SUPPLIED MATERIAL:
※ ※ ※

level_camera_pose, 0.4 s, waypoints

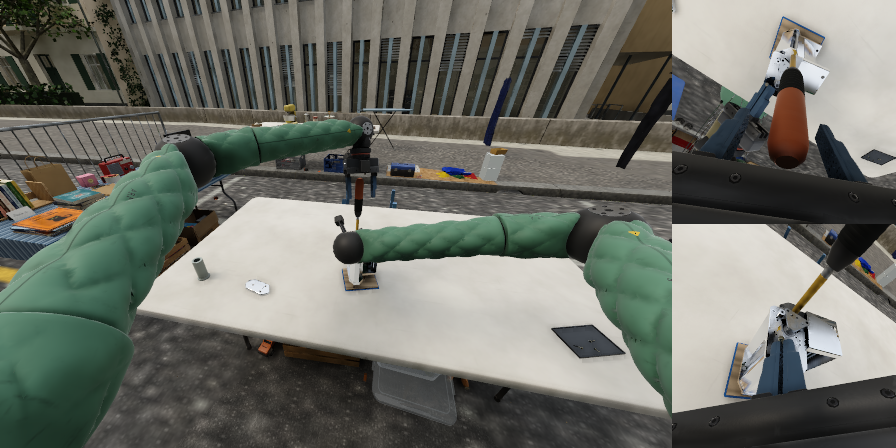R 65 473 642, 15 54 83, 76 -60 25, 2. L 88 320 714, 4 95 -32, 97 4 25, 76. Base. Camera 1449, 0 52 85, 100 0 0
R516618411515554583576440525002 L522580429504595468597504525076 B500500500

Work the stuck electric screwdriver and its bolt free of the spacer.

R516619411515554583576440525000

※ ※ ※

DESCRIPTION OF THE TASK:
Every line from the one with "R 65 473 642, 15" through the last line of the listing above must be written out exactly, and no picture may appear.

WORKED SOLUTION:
R 65 473 642, 15 54 83, 76 -60 25, 2. L 88 320 714, 4 95 -32, 97 4 25, 76. Base. Camera 1449, 0 52 85, 100 0 0
R516618411515554583576440525002 L522580429504595468597504525076 B500500500

Work the stuck electric screwdriver and its bolt free of the spacer.

R516619411515554583576440525000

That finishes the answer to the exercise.